Hersteller hätte aufgrund bekannter Risiken vor Implantationen weitere Tests mit neuem Prothesentyp durchführen müssen
Das Gericht hat sich durch eine umfangreiche Auswertung der medizinischen Studienlage des Jahres 2005 außerdem davon überzeugt, dass die Beklagten zum damaligen Zeitpunkt über alle Erkenntnisse verfügt haben, die nötig waren, um das Risikopotential des neuen Prothesentyps zu erkennen. Zwar haben einzelne der durch das Gericht angehörten Sachverständigen diese Frage anders beurteilt und darauf hingewiesen, dass es bisher nicht gelungen ist, wissenschaftlich aufzudecken, wie genau der Prozess der Schadensentstehung verläuft und warum manche Prothesen funktionieren, während andere ausgetauscht werden müssen. Auf solche naturwissenschaftlichen Nachweislücken komme es für die Frage der Produkthaftung aber nicht an. Die Beklagten konnten und mussten nach dem damaligen Stand der Wissenschaft erkennen, dass mehrere der in dem neuen Prothesentyp verknüpften Designänderungen (große Durchmesser, Metall-Gleitpaarung, modulare Steckverbindung) Risiken bargen. In dieser Situation wäre es geboten gewesen, weitere Tests durchzuführen, bevor Patienten mit der Prothese in Berührung gebracht werden.
Beklagte bereits zuvor wegen Produktfehler verurteilt
Bereits im Jahre 2017 war die Herstellerin der Prothesen in einem ähnlich gelagerten Fall durch eine andere Kammer des Landgerichts zu einer Schmerzensgeldzahlung verurteilt worden (vgl.
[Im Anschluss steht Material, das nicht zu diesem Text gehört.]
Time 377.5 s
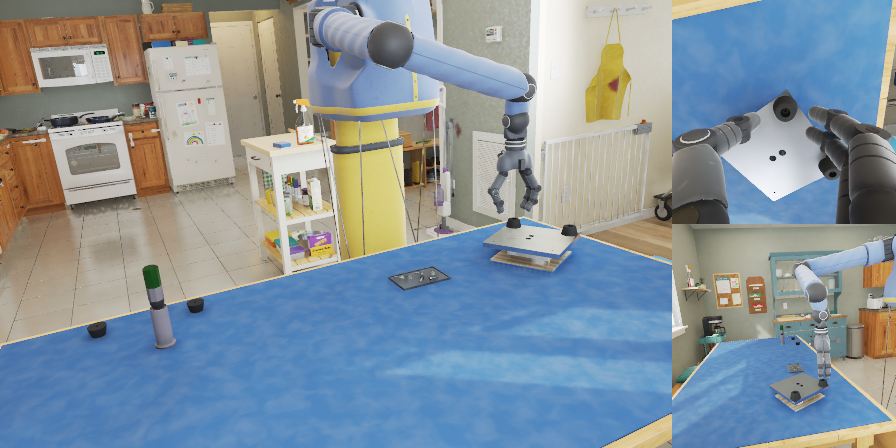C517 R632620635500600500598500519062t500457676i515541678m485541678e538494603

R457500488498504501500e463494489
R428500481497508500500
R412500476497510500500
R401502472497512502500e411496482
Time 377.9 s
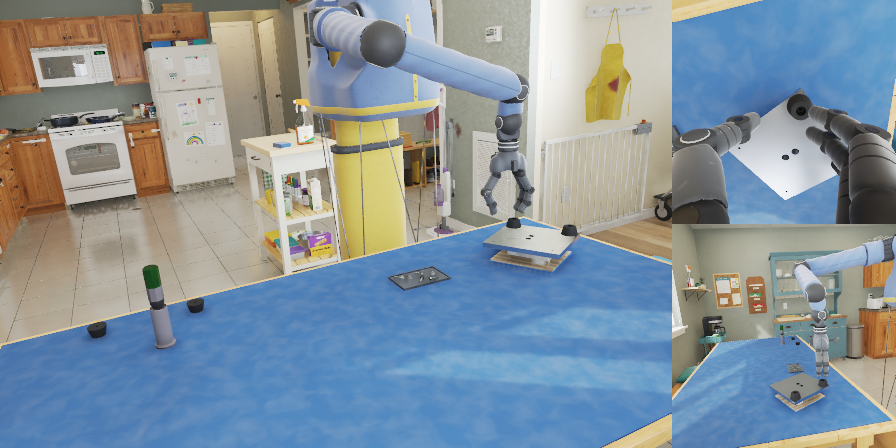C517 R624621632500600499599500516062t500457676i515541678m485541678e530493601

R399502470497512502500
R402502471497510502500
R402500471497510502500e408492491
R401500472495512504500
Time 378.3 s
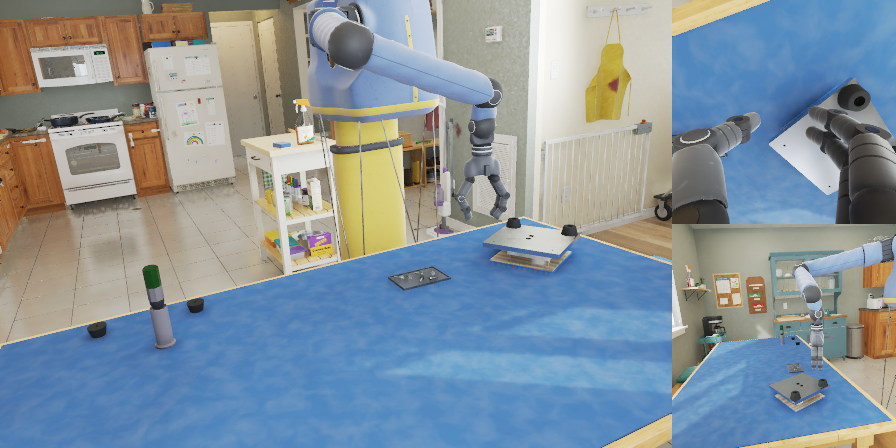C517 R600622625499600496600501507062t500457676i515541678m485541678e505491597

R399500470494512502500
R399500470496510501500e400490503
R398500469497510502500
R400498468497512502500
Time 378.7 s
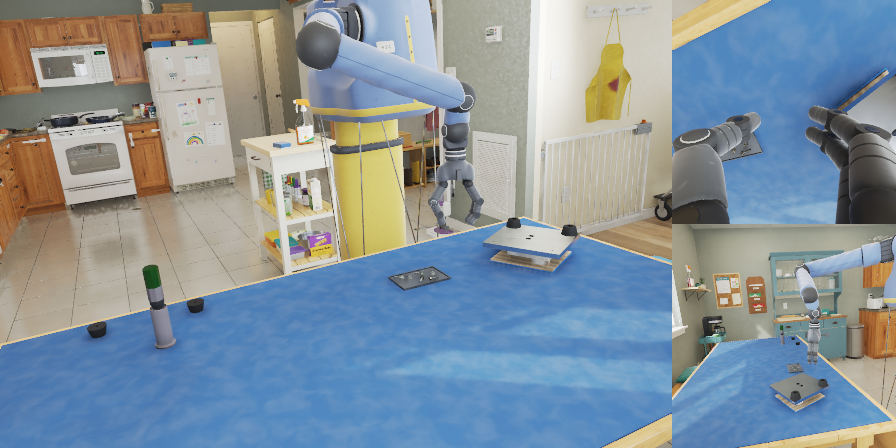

Landgericht Freiburg, Urteil v. 24.02.2017 - 6 O 359/10 -).
§§ 1 und 3 des Gesetzes über die Haftung für fehlerhafte Produkte - Produkthaftungsgesetz lauten:
§ 1
(1) Wird durch den Fehler eines Produkts jemand getötet, sein Körper oder seine Gesundheit verletzt oder eine Sache beschädigt, so ist der Hersteller des Produkts verpflichtet, dem Geschädigten den daraus entstehenden Schaden zu ersetzen. 2 Im Falle der Sachbeschädigung gilt dies nur, wenn eine andere Sache als das fehlerhafte Produkt beschädigt wird und diese andere Sache ihrer Art nach gewöhnlich für den privaten Ge- oder Verbrauch bestimmt und hierzu von dem Geschädigten hauptsächlich verwendet worden ist.
(2) Die Ersatzpflicht des Herstellers ist ausgeschlossen, wenn
[...]
5.der Fehler nach dem Stand der Wissenschaft und Technik in dem Zeitpunkt, in dem der Hersteller das Produkt in den Verkehr brachte, nicht erkannt werden konnte.
[...]
§ 3 Fehler
(1) Ein Produkt hat einen Fehler, wenn es nicht die Sicherheit bietet, die unter Berücksichtigung aller Umstände, insbesondere
a) seiner Darbietung,
b) des Gebrauchs, mit dem billigerweise gerechnet werden kann,
c) des Zeitpunkts, in dem es in den Verkehr gebracht wurde,
berechtigterweise erwartet werden kann.
(2) Ein Produkt hat nicht allein deshalb einen Fehler, weil später ein verbessertes Produkt in den Verkehr gebracht wurde.